After agent suggested the remediation edits, I went ahead told the agent to apply the edits, since the /analyse command is a read only action, we explicitly have to tell the agent to make the changes to the files. After a few moments, all the issues found during the analysis were fixed.
Implementing Tasks using /implement Command #
So we have run every command except the final one which is the /implement command. This is the command that actually takes the task list, runs through each task and implements them. This is the first time we instruct the coding agent to generate working code for the project. This may feel like a fairly long and drawn out process to get here but keep in mind that we ran two optional commands which are the /clarify and /analyze commands. We have run the constitution command as well, which typically we won’t need to do every time we have a new feature. Another reason is coding agents are tend to do a better job when they have more context about the project or the feature to be implemented. So taking the time to set up the context properly will pay off in the long run with better quality code being generated.

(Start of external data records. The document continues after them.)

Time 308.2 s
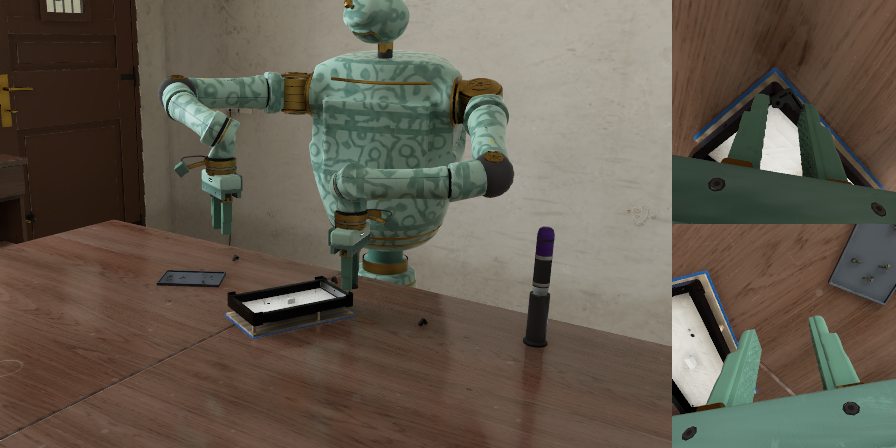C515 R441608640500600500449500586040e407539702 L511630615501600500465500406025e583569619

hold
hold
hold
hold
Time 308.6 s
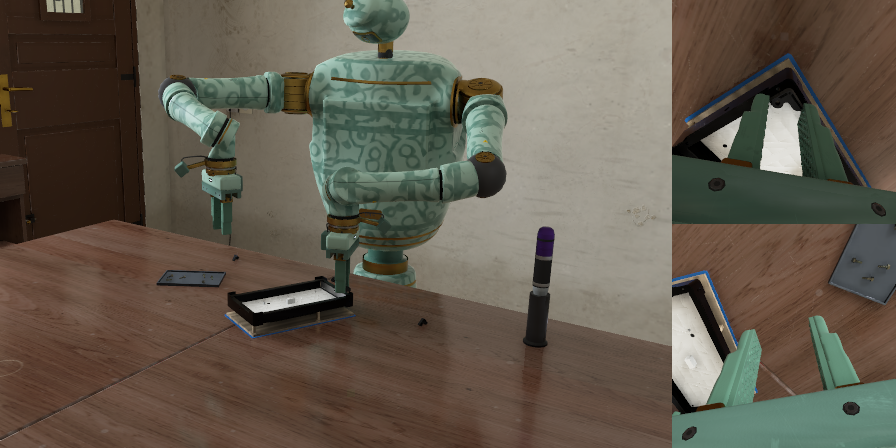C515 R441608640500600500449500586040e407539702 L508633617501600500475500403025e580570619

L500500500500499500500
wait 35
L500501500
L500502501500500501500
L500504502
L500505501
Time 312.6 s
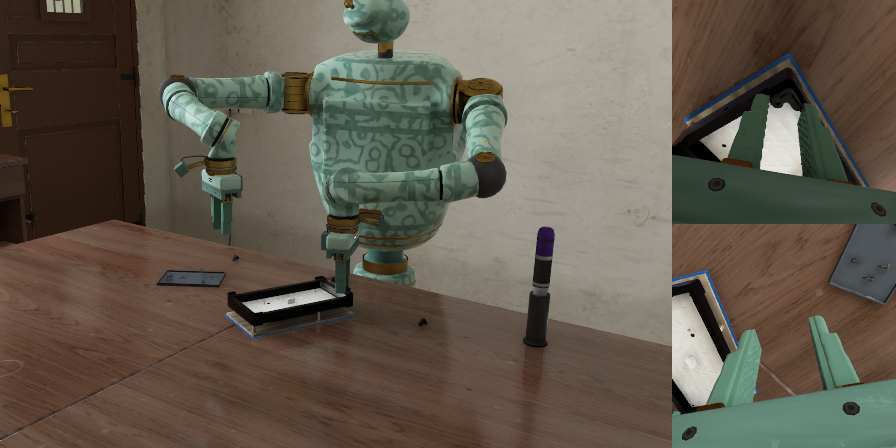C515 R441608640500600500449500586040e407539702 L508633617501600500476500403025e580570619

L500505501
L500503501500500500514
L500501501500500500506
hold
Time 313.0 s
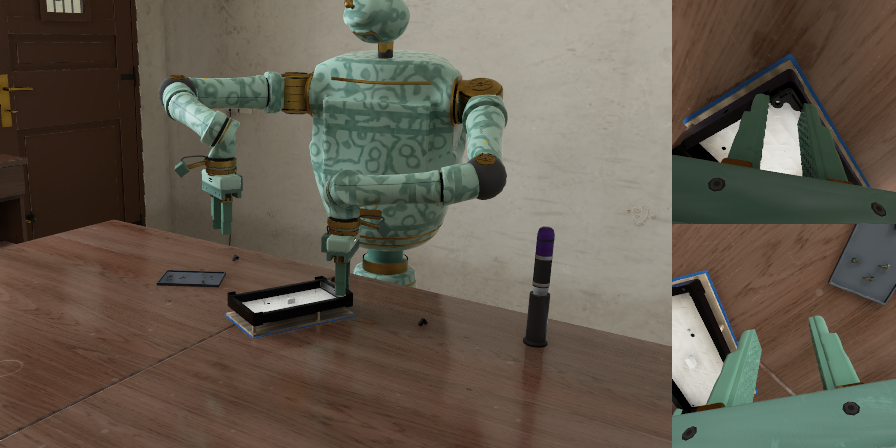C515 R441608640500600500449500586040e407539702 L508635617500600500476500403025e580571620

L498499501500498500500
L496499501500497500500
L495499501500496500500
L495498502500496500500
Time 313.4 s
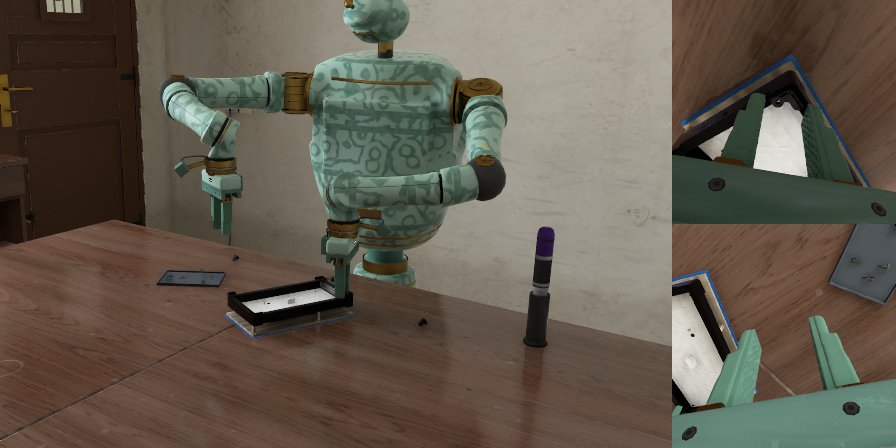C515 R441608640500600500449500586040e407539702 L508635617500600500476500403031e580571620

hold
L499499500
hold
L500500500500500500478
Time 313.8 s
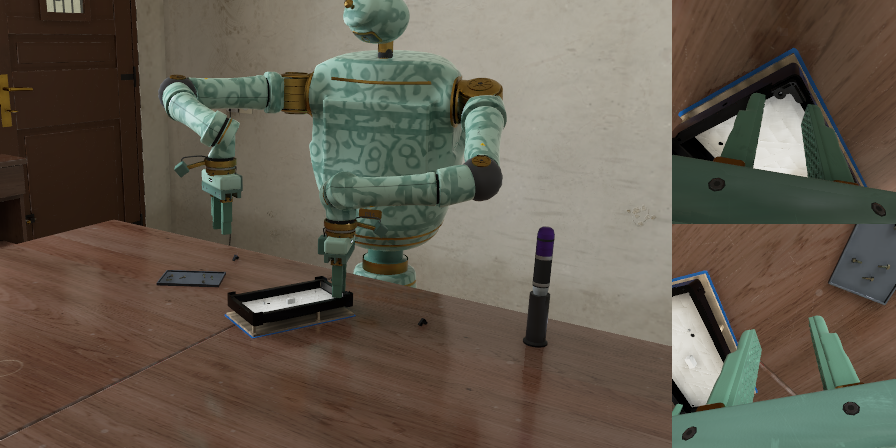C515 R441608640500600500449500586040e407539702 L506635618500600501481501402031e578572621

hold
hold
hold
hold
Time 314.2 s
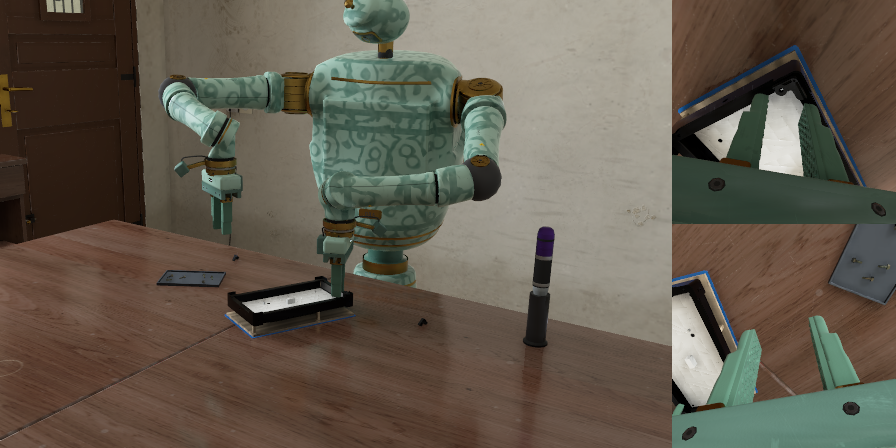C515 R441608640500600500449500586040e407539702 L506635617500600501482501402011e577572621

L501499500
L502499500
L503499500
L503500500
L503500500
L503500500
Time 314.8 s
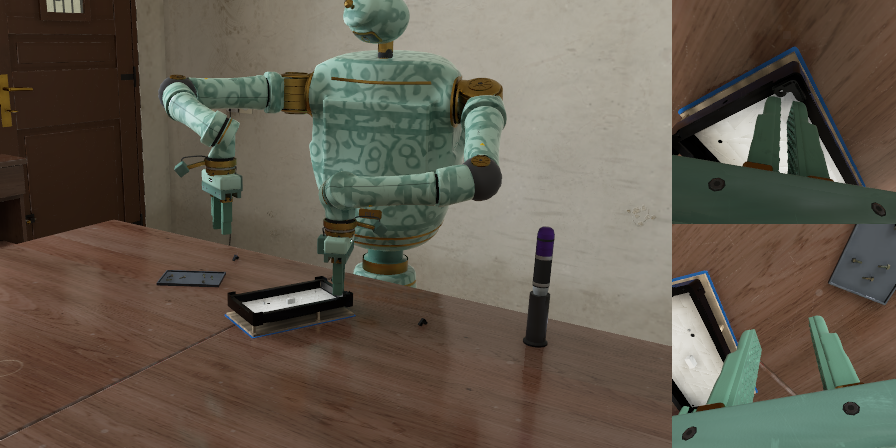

Before we run the /implement command, first open a new chat window if you are using the same chat for running previous commands. This is because the context window may be full of previous messages and it may bloat the context for the coding agent. So it’s best to start fresh with a new chat window. If you open the .github/agents/speckit.implement.agent.md file, it also accepts user’s input as $ARGUMENTS. But in this case we don’t need to pass anything as arguments. It’s a prompt that instructs the model to read the tasks and execute each one.
After a few moments, you can see that the implementation is complete. The output shows a summary of the work done, including the number of files created, modified, and any issues encountered. You can now review the changes made to the codebase to ensure everything is as expected. You can also run the tests to verify that everything is working correctly. If there are any issues, you can ask the coding agent to help fix them.